JM: Tell me, what are some of the guiding principles of your work?

HG: Jews don’t know enough about Hasidic traditions, about the importance of reaching down into their souls, and doing the hard work, which is the work of the soul.What is this work? It is the work that the Hasidic masters speak about, to wake up every morning ready to do the work of the kadosh baruch hu, what you call God. And the work to unite the masculine and the, how you call it, the feminine, the kadosh boruch hu and the Shekhina. You know, I had a good friend, Rabbi Shlomo Carlebach, he was a famous teacher, and we understood each other. Reb Shlomo and I, we used to do many melave malkas together, and you know what he taught me: What is so good about clapping? It’s that you put the left and the right together. That’s as good as it gets in life. A little moment of union, and then back to more separation and yearning. Union, and separation and yearning.

JM: How do you respond to critics who accuse you and Amichai Lau-Lavie, your manager, of making light of traditional rituals and teachings?
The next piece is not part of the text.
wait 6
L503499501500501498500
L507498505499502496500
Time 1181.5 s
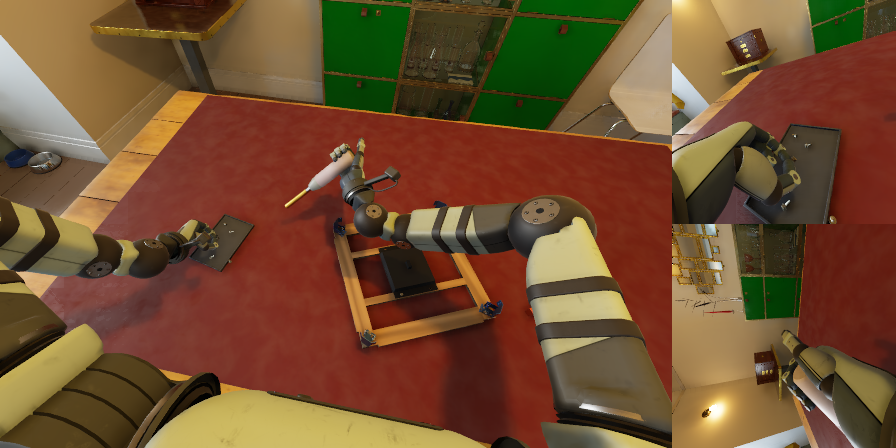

HG: First of all, in the world today we have the problem of irrelevance about the way of the neshama, the way of the soul. I think, in my experience, that a little bit of irreverence is very good for battling irrelevance. Number two, humor is very important to touch the soul. People take religion so seriously. And I think — it’s a serious business, but a little bit of laughing, a little bit of smiling… You now how in the old days, you would always have the clown, the jester. The jester is the one who can tell the truth. I think it’s very inspiring. I mean, to fool around a little bit so you can get to the kernel of the truth underneath all the layers, the shells of the nut. That’s why I believe in a little bit of humor, a bit of levity. I am not making fun of the tradition, God forbid. Just a little bit of holy chutzpah.

JM: I think everyone is curious about your personal life. You claim to have been married in quick succession to three Gross brothers — Avraham, Yitz and Yaakov Gross — all of whom tragically passed away, correct?
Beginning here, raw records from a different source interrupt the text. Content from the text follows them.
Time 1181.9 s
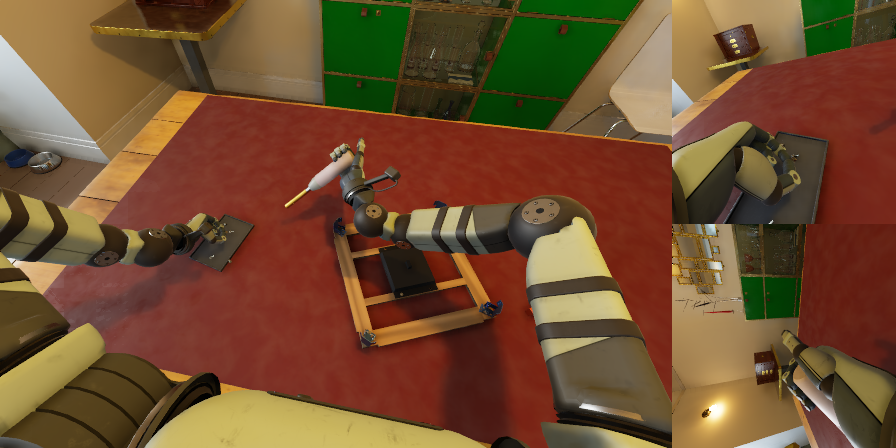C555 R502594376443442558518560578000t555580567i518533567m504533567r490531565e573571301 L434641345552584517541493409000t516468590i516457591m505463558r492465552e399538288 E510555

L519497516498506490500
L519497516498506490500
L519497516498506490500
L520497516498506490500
HG: I didn’t have much luck with the Gross family, so then they started marrying me off to the cousins of the Grosses. What was his name, the fourth one — Yossele Gross. He was a tzadik also. It was with him that I really began living like a rebbetzin, not like a shlepper. This was in the early 1950s. Then we came to America. There was no hope in Hungary for us. The Hasidic Jews — tsk, it was over. Yossele Gross — we actually divorced, and then he died. (This was in New York.) And then my fifth husband, Duvid Gross — Duvid Gross, he was a character. He’s what you call an artiste. He was a Hasidic rebbe, he was very important in the Grossinger community, the Hungarian community. It was

a very small sect. But he was an artiste. The procreation mitzvah he wasn’t very good at. My third husband, Yakov, he was good at that one. Duvid, no. He’s the one we think was a homosexualist. He was a very nice man, a beautiful red beard. He taught me many important things, but not sexual pleasure….Then I married Moishe Gross. He was the one that even when he was alive, we called him the late Moishe Gross.

JM: We are currently counting the Omer. Do you have any teachings for this time of year?
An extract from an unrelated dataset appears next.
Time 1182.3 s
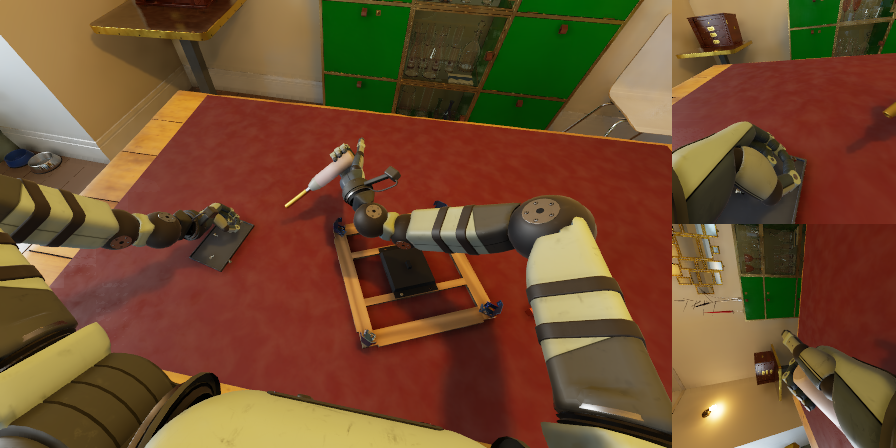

HG: The most important thing to say about the counting of the Omer is making every day count. We tend to live in an age of fast food, everything is quickly. I remember when I was very young, if you wanted to have an engagement of some kind, you would write a letter. And you would send the letter, in handwriting, maybe typed on machine, and then maybe a week, two weeks would happen, and then you would get the answer about the engagement. And then I remember in the 1980s, they invented the facscimilia machine. I remember a facsimilia came to me from Berlin, and they wanted answer within 24 hours. And now they have the email thing, and the Blueberry thing, what you call it, and instantly everyone they want an answer quickly. Counting of the Omer from one to 50, from the place of slavery to the place of revelation, reminds you to take it slowly, to make every day count.